Karadeniz gibi coşsaydı boğaz.. Fırtına şiddetli olsaydı ne olacaktı?
Denizcilerin korkulu rüyasıdır, fırtınaya yakalanmak.. Hele ki, gemi kumanda atından çıkar ise, yandı gülüm keten helva. Makine arızası yüzünden oluşacak olumsuzluklar karşısında, ne kaptan ne mürettebatın elinden gelmez ki bir şey.. Yaşanılanın adı olur, çaresizlik.. Allaha emanet bir durum oluşur.. Yardıma kısa sürede gelen olmaz ise, sonu kocaman bir soru işareti.
Neyse ki, Türk Boğazlarını koruyup kollayan denizcilerimiz var.. Onlar Kıyı Emniyetçiler..
Acil durum kalkışı yapıp, son sürat tehlike bölgesine ulaşırlar.. Yeter ki, halat verilip yedeklensin o anda deniz taşıtı. Güçlü römorkörler bi şekilde, çözüm üretirler.. Dün de öyle oldu.. Dakikalar içinde, yardıma koştu denizcilerimiz..
Libya'nın Misurata Limanı'na gitmek üzere İstanbul'dan hareket eden, 147 metre uzunluğundaki gemi, önceki gün Kadıköy önlerinde makine arızası yaşamıştı..
Yardımına yine koşanlardı Kıyı Emniyetçilerimiz.. An itib.ari ile, tam da zamanında müdahale sonucu, ters bir durum, olası bir kaza yaşanmadı.
Makine vukuatlı "Kevalay Queen"in, Çanakkale Boğazı'nda Gelibolu Tersanesi önlerinde yeniden makineleri arızalandı dün.. İstanbul sonrasında, aynı durum tekrarlandı yani.

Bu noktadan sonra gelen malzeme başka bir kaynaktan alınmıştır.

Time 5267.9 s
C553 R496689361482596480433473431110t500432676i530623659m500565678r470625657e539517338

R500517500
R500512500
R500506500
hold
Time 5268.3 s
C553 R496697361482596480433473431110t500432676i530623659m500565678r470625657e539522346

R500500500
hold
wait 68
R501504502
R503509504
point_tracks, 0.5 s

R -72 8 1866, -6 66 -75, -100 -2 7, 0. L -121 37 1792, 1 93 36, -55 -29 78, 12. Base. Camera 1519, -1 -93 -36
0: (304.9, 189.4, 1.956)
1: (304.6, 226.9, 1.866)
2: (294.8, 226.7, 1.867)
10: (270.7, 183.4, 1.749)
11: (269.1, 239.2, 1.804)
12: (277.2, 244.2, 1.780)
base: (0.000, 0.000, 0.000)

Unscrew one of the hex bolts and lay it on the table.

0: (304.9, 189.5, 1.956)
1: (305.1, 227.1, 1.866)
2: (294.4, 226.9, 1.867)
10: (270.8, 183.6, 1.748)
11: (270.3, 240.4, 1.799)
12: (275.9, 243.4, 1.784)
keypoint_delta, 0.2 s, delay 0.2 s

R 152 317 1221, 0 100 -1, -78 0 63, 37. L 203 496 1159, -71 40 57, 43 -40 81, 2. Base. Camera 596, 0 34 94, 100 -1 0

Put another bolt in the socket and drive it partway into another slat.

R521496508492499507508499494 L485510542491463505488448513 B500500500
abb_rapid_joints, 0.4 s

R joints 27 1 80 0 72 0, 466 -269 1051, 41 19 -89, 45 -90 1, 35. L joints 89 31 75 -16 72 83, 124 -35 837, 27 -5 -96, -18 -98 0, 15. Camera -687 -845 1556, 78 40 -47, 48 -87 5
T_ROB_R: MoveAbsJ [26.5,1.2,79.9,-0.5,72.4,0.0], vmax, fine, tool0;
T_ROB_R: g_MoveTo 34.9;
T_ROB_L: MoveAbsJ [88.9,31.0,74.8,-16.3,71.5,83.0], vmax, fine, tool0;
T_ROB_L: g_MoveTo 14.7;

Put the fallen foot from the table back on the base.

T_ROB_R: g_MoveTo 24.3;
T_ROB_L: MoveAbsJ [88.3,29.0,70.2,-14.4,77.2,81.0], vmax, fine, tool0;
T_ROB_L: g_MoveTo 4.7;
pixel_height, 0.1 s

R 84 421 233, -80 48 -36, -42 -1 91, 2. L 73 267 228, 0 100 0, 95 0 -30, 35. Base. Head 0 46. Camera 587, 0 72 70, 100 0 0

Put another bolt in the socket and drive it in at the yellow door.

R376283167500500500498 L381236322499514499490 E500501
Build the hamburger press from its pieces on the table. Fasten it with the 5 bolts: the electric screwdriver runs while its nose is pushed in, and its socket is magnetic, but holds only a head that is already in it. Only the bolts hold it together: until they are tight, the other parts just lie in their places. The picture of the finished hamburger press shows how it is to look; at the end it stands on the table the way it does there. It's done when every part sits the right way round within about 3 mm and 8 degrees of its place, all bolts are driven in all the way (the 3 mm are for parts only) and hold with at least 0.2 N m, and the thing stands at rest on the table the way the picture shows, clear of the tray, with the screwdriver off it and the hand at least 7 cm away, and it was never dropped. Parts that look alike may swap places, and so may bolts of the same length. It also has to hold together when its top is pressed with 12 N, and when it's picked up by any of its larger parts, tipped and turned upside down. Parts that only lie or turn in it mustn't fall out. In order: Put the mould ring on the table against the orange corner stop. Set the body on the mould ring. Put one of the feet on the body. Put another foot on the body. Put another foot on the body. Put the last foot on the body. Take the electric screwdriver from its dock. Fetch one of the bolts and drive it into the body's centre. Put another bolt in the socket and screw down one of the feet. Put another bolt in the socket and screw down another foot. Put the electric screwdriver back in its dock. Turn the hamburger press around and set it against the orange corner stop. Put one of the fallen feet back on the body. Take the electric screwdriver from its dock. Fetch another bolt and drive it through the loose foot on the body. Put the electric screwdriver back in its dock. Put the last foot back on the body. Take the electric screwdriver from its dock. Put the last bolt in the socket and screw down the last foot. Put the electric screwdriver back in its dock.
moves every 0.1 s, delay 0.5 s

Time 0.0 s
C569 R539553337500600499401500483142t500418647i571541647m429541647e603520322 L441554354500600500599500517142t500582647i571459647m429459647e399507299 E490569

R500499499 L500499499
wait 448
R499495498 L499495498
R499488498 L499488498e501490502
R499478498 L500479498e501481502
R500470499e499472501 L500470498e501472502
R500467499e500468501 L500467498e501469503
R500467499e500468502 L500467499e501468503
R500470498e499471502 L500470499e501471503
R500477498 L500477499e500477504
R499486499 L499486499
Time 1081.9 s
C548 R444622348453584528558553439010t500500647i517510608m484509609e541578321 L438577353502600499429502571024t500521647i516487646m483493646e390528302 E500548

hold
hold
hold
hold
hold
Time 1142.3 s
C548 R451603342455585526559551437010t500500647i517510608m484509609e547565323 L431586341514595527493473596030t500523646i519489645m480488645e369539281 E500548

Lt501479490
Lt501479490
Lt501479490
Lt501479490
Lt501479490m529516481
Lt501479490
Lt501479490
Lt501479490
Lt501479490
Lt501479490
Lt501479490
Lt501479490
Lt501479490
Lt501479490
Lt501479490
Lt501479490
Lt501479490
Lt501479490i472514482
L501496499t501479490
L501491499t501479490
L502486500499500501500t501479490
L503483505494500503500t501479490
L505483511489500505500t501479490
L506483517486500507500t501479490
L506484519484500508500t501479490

Gemi kaptanı, durumu Çanakkale Boğazı Geme i Trafik Hizmetleri Merkezi Müdürlüğü (VTS)’ ne bildirdi, alarm durumuna geçildi o anda.
Kıyı Emniyeti Genel Müdürlüğüne bağlı "Kurtarma-14" ve "Kurtarma-4" römorkörleri bölgeye sevk edildi Acil kodu ile.
.
Yolcu gemisi, römorkörler tarafından çekilerek güvenli bölgeye demirletilmek için yedeklendi kısa süre içinde. Olası bir deniz kazası, son anda önlendi denilebilir.
O GEMİDE OLMAK İSTEMEZDİM…
Parası, pulu, hali vakti yerinde olanlar, yaz demiyor, kış demiyor, deniz yolculuğuna çıkabiliyor.. Bahsettiğim gemi de, içinde yüzlerce yolcusu ile birlikte, deniz turizmi için seferdeydi dün..
İçinde kaç yolcusu var, bu konuda bir fikrim yok.. Yüzlerce diye tahmin ediyorum bu durumda.
Hani şu buz dağına çarpıp batan, efsane Titanic gelmedi değil şimdi aklıma..Ondan dolayı, o gemide olmak istemezdim dedim başta.
Kim olmak ister ki… Tatildesin, panik yaşıyorsun.. Hava şaratları zaten ortada. Kış ayı, olumsuz koşullar. Fırtına, yağmur, kar hatta.
Acil durum karşısında, filikaya binilecek, denize indirilen o filikalar ile yol alınacak..
Yediğin dalgalar yüzünden, ıslanma garanti.. Hele bir de, genç değil, yaş kemali geçmiş ise, kalp krizinden tangırt gitme durumu..
Yok arkadaş yom.. Ne tatil isterim, ne de böyle bir heyecan yaşamak.. Kokunun ecele faydası yok alında.. Kış gününde, deniz yolculuğu ile tatile çıkmış isen her şeyi göze almışsındır.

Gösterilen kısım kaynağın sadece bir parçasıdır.